Protective mechanisms of exosomes derived from human umbilical cord mesenchymal stem cells in bronchopulmonary dysplasia.

Bronchopulmonary dysplasia (BPD) is characterized by reduced alveolar formation and disordered matrix remodeling. Currently, there are no effective therapeutic approaches for it. This study aims to explore the protective effect of exosomes derived from human umbilical cord mesenchymal stem cells on BPD by regulating the immune response and inflammatory pathways of macrophages. PKH26-labeled human umbilical cord mesenchymal stem cell line exosomes (hUCMSC-Exos) were co-cultured with RAW264.7 cells, which were assigned to the following groups: normoxia, normoxia + NLRP3 activator (Nigericin), normoxia + hUCMSC-Exos + Nigericin, hyperoxia, hyperoxia + hUCMSC-Exos, and hyperoxia + hUCMSC-Exos + Nigericin. Cell viability and cytokine expression in cell supernatant were measured for each group.
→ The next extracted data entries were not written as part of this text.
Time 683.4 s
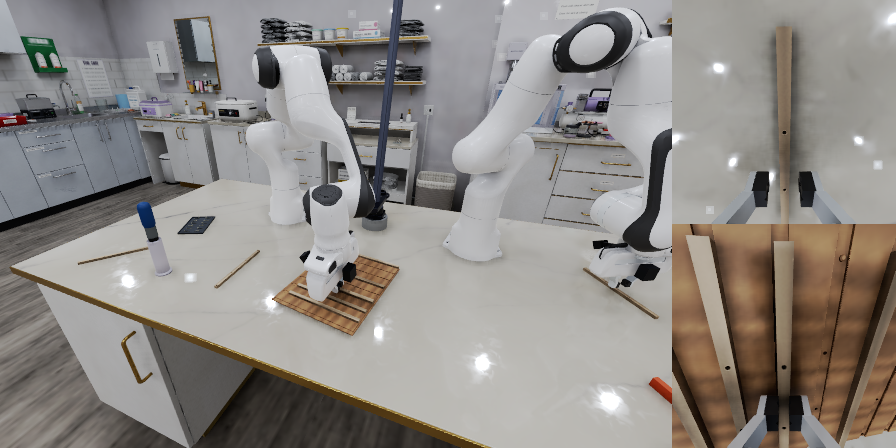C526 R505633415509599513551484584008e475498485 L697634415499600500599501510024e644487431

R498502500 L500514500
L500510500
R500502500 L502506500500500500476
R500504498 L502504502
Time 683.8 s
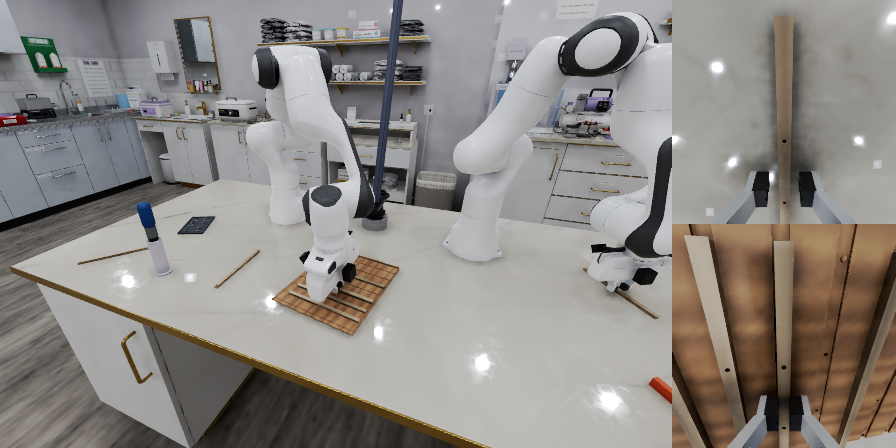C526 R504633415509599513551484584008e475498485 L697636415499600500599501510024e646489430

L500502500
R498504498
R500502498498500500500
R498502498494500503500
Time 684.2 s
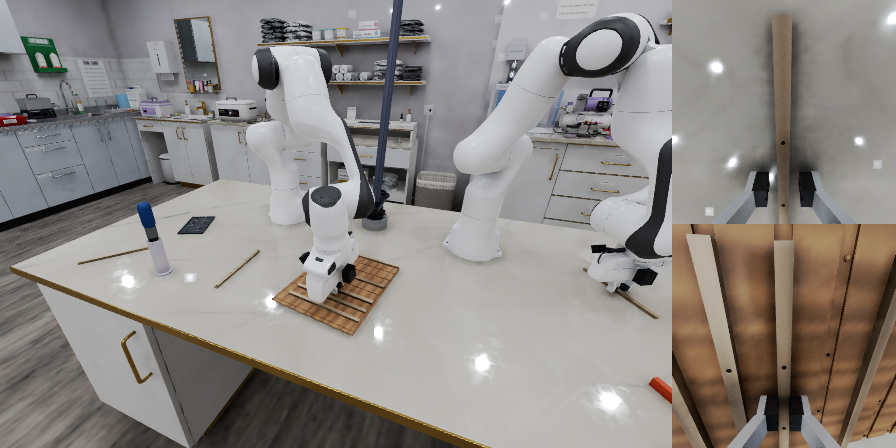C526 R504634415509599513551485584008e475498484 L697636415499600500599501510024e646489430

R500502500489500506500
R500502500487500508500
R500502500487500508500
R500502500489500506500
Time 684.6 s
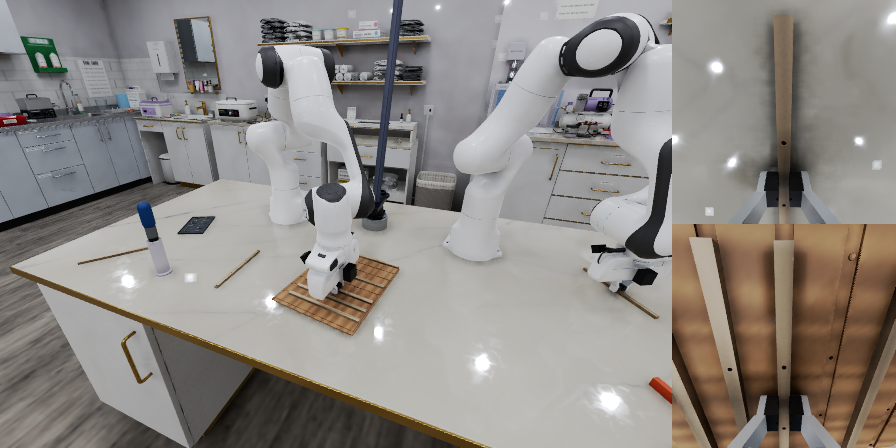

PKH26 exosome staining confirmed successful uptake of hUCMSC-Exos by RAW264.7 cells. hUCMSC-Exos demonstrated protective effects against reductions in cell viability induced by both Nigericin and hyperoxia. Cells in the Hyperoxia group showed significantly increased expression of inflammatory cytokines IL-33, IL-6, IL-1beta, TNF-alpha, and IL-18 compared to those in the Normoxia group, along with elevated mRNA and protein levels of NLRP3, ASC, caspase-1, IL-18, IL-1beta, and ATF4. The Hyperoxia + hUCMSC-Exos group exhibited reduced expression of IL-33, IL-6, IL-1beta, TNF-alpha, IL-18 and IL-33, IL-6, IL-1beta, TNF-alpha, and IL-18 compared to the Hyperoxia group. In contrast, the Hyperoxia + hUCMSC-Exos + Nigericin group showed elevated levels of IL-33, IL-6, IL-1beta, TNF-alpha, and IL-18, as well as increased expression of NLRP3, ASC, caspase-1, IL-18, IL-1beta, and ATF4 compared to the Hyperoxia + hUCMSC-Exos group. hUCMSC-Exos mitigate hyperoxia-induced damage to lung macrophages by reducing endoplasmic reticulum stress, inhibiting NLRP3 inflammasome expression, and regulating inflammatory cytokine release, that may be potentially useful in BPD. Key words Bronchopulmonary dysplasia " Exosomes " Human umbilical cord mesenchymal stem cells " Macrophages " NLRP3.